Lab Notebook – August 18, 2012


  • StarTribune.com Mobile | News, weather, sports
    Dessa: “Peddling a product that consumers can duplicate for free is a tricky business. With affordable consumer technology, you can now copy a song a hundred times, with no degradation in the sound quality—and most people seem to immediately recognize why that’s gonna make it harder to get paid for songs. But my first experiences with lossless, duplicable technology didn’t have anything to do with my career as a rapper. My first encounter wasn’t with a torrent site. Or a bootlegged disc. It was a tomato. Seeds, quite obviously, are the mechanism of plant duplication. You drop a sunflower seed in wet dirt and, bang, you get a brand new one. Essentially, you just ‘burned’ a sunflower. The seeds of this new plant can then be harvested and planted to create an infinite, almost lossless supply of flowers and seeds. ‘Seed saving’ is the term for collecting seeds to be replanted. So if farmers can just save seeds from previous crops, why would they still buy them from seed companies?”

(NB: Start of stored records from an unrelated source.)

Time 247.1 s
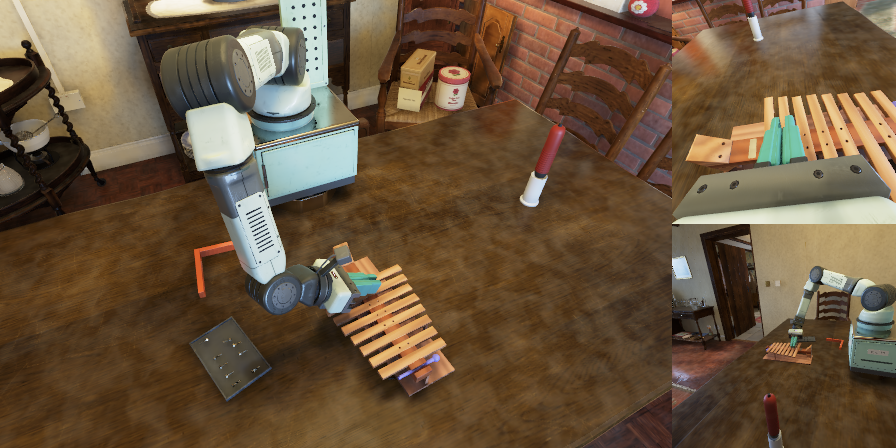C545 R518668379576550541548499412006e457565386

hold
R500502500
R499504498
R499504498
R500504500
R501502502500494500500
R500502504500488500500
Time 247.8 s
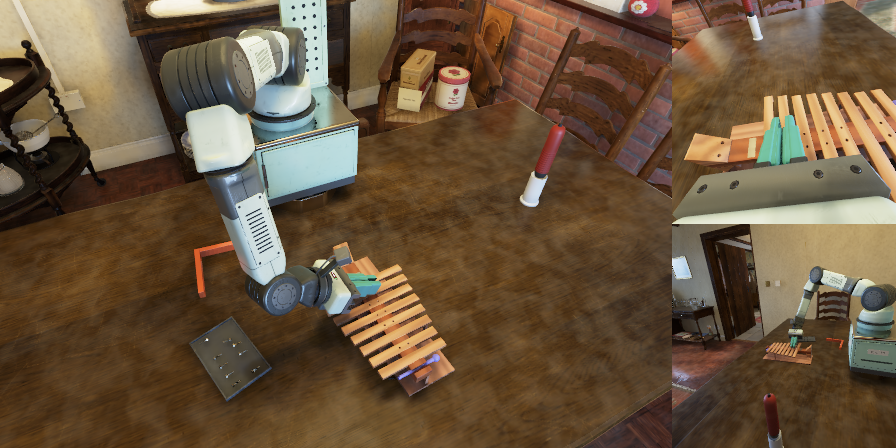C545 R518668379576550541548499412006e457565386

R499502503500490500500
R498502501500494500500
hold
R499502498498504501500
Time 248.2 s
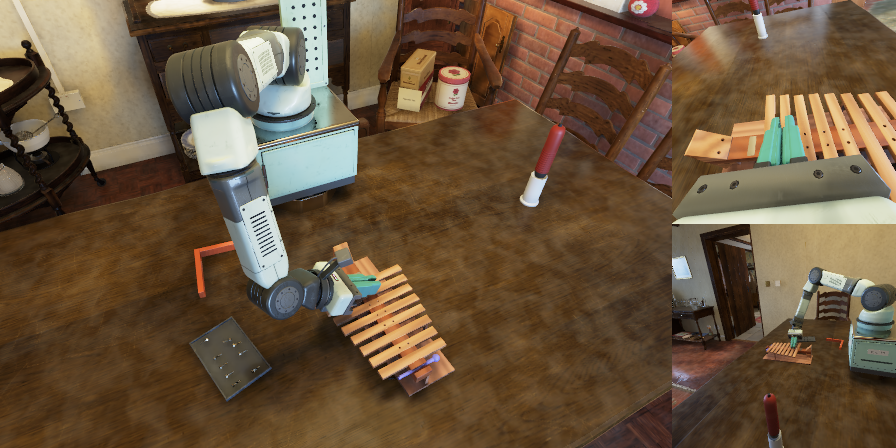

  • SoundCloud puts Adyen Payment Solution in the mix (to help you sell your clips?) – :: Future of Journalism
    A system to share your music clips integrates a one-click payment solution? Looks like SoundCloud might soon offer a service, which enables users “to sell their own tracks,” at least that is what Matt Brian, The Next Web, believes (and it is hard not to draw that conclusion).